There are an estimated 20,000 Muslims in the Czech Republic, representing 0.2% of the country's population. The growing Turkish community form the largest Muslim population in the country.

According to the 2010 census, there are around 3500 Muslims in the Czech Republic (less than 0.1% of country's population), compared to 495 in 1991.

In the Czech Republic, there are three mosques in Prague, Brno and one mosque in Karlovy Vary.

==History==
The first documented visit of a person with knowledge of Islam was made (964-965) by Íbrahím ibn Jaqúb, a Jewish convert to Islam from then-Muslim Spain. His memoirs were later published to become one of the first accounts about Central Europe in the Islamic world.

During both sieges of Vienna, reconnaissance war-parties of the advancing Ottoman armies reached Moravia. Strong trade links between Austria-Hungary and Ottoman Empire emerged during the 19th century. Individual Muslims from the late 19th century began to settle in Czech lands after Bosnia became part of the Austro-Hungarian empire.

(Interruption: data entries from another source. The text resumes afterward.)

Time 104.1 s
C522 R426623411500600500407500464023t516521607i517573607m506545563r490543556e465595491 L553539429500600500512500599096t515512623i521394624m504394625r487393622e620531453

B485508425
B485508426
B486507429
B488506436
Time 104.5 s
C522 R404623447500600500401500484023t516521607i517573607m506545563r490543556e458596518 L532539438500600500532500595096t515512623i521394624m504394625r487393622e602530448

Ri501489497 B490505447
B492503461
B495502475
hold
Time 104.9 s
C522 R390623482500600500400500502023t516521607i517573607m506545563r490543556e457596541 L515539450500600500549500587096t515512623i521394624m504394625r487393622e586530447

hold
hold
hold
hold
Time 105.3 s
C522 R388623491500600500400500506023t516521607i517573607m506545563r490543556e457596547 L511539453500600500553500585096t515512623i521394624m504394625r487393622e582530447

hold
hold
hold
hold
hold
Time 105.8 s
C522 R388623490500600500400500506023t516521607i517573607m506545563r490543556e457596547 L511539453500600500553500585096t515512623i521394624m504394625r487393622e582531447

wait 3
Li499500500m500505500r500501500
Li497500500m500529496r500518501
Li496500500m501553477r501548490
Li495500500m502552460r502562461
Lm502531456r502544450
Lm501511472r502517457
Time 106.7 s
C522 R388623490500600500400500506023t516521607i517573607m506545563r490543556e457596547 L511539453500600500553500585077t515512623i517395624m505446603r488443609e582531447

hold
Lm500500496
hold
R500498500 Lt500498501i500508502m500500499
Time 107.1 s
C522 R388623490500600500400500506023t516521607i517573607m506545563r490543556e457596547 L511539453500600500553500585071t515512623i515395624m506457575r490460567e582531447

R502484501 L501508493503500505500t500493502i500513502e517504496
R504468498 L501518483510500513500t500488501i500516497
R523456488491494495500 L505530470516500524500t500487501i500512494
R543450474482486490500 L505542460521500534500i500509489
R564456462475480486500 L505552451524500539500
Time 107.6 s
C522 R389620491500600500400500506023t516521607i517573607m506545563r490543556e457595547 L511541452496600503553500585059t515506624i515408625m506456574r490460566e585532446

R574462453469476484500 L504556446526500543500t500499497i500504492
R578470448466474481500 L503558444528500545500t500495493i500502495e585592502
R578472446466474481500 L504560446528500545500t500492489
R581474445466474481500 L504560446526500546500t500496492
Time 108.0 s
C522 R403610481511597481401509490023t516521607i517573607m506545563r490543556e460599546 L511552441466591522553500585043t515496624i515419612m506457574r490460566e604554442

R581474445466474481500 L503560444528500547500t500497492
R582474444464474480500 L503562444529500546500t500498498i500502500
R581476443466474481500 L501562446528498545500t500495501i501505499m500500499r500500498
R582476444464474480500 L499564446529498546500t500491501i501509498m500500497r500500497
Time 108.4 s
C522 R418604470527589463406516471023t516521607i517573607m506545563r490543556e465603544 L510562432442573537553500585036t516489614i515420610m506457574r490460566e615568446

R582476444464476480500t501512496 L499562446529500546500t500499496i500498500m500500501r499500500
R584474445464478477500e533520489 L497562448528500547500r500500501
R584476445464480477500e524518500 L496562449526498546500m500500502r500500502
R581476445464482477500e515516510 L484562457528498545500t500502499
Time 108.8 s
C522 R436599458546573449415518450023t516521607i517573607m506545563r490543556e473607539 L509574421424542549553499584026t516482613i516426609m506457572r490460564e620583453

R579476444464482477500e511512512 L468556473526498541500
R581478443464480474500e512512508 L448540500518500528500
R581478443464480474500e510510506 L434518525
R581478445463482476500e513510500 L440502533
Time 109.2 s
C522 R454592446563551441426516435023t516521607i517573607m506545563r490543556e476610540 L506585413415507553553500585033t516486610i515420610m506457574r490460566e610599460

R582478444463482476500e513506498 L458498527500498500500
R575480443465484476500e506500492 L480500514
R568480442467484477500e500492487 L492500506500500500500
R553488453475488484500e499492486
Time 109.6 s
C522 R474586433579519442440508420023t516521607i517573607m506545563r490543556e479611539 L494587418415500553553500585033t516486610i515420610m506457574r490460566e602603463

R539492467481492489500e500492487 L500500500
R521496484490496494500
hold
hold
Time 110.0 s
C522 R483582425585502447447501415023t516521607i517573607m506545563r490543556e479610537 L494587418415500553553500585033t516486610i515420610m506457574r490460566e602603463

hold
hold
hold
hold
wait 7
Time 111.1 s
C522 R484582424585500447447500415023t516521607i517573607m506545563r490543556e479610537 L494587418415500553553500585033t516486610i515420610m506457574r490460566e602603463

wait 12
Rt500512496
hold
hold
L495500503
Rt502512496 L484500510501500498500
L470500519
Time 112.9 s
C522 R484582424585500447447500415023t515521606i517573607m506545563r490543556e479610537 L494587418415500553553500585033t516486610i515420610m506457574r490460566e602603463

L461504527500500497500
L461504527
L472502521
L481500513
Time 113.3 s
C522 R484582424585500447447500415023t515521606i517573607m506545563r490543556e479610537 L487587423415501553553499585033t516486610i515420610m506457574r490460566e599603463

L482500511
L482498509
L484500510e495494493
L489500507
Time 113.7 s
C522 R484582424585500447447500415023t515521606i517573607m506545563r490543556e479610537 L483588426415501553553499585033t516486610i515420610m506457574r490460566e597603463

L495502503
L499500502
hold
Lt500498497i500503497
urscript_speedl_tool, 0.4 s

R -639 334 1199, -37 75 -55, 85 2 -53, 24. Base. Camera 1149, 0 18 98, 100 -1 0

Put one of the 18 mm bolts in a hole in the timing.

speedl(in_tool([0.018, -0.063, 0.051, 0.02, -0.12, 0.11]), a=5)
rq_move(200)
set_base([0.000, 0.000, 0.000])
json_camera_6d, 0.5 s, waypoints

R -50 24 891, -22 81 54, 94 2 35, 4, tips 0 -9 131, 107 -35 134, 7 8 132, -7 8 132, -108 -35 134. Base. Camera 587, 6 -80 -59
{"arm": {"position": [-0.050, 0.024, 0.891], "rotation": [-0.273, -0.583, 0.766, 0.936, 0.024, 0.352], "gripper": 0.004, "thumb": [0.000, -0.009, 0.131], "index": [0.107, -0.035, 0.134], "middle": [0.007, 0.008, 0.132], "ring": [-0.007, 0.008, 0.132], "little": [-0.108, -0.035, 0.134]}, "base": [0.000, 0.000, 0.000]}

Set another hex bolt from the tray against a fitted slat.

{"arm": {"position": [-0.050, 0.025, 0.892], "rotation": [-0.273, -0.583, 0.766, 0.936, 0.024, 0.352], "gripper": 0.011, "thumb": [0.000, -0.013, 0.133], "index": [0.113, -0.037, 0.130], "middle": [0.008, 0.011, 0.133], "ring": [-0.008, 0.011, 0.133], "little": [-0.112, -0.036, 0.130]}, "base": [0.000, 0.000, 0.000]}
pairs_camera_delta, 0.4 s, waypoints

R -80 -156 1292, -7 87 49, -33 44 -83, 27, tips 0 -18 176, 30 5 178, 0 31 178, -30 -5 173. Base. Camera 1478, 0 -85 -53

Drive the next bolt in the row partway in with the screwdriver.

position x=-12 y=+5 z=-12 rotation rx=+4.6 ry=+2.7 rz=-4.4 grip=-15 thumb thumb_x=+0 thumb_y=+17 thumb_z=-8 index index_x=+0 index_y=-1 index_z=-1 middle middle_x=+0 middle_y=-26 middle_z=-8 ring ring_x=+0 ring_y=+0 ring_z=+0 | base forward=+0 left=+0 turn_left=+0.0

Traditionally, the influence of Islam on the culture of Czech lands has been small.

===Modern era===
A law 1912 by the Austro-Hungarian monarchy recognised Islam as a "state religion" and officially allowed its presence in what is now the Czech Republic. The first community (Muslimské náboženské obce pro Československo) was established in 1934 and disbanded in 1949. An attempt to set up a new community in 1968 failed. In 1991, the Center of Muslim communities (Ústředí muslimských náboženských obcí) was established. In 1998 the first mosque was opened, in Brno and a year later another, in the capital, Prague . Attempts to open mosques in other cities have been stopped by local citizens. In 2004 Islam was officially registered in the Czech Republic: the community is thus eligible to obtain funds from the state.

The largest Muslim community are of Turkish origin. Other Muslims have also come from Bosnia-Herzegovina (early 1990s), Kosovo (late 1990s) and former countries of Soviet Union (mostly from Caucasus region, from the late 1990s until the present). A significant and influential part are the middle-class people of Egyptian, Syrian and other Middle Eastern ancestries (typically those who studied in Czechoslovakia and decided to stay). A few hundred Muslims are Czech converts.